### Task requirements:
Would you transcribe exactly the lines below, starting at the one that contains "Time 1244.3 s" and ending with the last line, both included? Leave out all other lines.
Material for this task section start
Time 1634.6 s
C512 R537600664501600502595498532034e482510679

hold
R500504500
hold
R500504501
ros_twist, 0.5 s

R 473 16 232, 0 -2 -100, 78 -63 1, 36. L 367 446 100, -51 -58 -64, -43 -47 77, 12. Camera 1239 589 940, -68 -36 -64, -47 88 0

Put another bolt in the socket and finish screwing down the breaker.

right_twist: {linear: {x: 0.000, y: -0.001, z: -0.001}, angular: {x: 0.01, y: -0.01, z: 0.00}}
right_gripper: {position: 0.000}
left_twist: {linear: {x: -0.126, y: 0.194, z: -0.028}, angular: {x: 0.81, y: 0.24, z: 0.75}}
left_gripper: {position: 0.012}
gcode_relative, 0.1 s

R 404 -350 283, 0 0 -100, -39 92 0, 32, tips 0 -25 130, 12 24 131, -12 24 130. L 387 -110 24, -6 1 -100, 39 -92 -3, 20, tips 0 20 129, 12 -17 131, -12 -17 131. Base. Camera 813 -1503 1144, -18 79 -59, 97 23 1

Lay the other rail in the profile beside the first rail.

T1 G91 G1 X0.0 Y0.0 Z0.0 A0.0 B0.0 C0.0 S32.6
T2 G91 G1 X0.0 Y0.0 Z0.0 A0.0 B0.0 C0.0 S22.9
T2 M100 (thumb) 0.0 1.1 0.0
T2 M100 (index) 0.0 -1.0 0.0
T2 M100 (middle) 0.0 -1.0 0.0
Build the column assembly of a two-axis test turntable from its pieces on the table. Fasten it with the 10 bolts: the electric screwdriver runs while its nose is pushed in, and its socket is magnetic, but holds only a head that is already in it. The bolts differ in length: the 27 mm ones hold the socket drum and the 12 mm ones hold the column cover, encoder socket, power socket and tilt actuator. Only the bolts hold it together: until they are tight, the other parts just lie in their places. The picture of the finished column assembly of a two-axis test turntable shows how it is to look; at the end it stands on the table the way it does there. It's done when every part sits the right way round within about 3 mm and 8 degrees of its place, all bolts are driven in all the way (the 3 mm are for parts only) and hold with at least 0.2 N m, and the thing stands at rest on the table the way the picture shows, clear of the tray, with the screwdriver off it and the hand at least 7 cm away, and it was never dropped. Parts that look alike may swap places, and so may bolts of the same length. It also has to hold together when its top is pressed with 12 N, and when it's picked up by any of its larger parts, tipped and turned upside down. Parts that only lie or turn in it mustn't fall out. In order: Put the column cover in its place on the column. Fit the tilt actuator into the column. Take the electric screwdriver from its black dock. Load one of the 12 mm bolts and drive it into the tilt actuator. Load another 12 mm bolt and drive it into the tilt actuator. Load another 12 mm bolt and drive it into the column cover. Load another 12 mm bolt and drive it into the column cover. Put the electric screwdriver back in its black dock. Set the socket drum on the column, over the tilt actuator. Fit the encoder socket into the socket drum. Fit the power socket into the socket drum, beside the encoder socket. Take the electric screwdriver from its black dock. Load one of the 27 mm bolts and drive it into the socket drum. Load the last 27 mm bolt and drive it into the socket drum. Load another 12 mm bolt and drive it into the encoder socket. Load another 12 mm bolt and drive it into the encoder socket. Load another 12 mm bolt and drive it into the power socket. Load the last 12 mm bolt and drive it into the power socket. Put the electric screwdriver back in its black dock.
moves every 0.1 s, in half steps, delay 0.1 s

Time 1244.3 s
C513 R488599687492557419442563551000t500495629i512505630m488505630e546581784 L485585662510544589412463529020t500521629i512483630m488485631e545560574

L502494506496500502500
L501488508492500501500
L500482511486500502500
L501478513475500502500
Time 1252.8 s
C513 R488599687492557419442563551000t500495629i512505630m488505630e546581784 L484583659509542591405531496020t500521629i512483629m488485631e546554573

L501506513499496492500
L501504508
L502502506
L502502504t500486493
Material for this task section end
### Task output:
Time 1244.3 s
C513 R488599687492557419442563551000t500495629i512505630m488505630e546581784 L485585662510544589412463529020t500521629i512483630m488485631e545560574

L502494506496500502500
L501488508492500501500
L500482511486500502500
L501478513475500502500
Time 1252.8 s
C513 R488599687492557419442563551000t500495629i512505630m488505630e546581784 L484583659509542591405531496020t500521629i512483629m488485631e546554573

L501506513499496492500
L501504508
L502502506
L502502504t500486493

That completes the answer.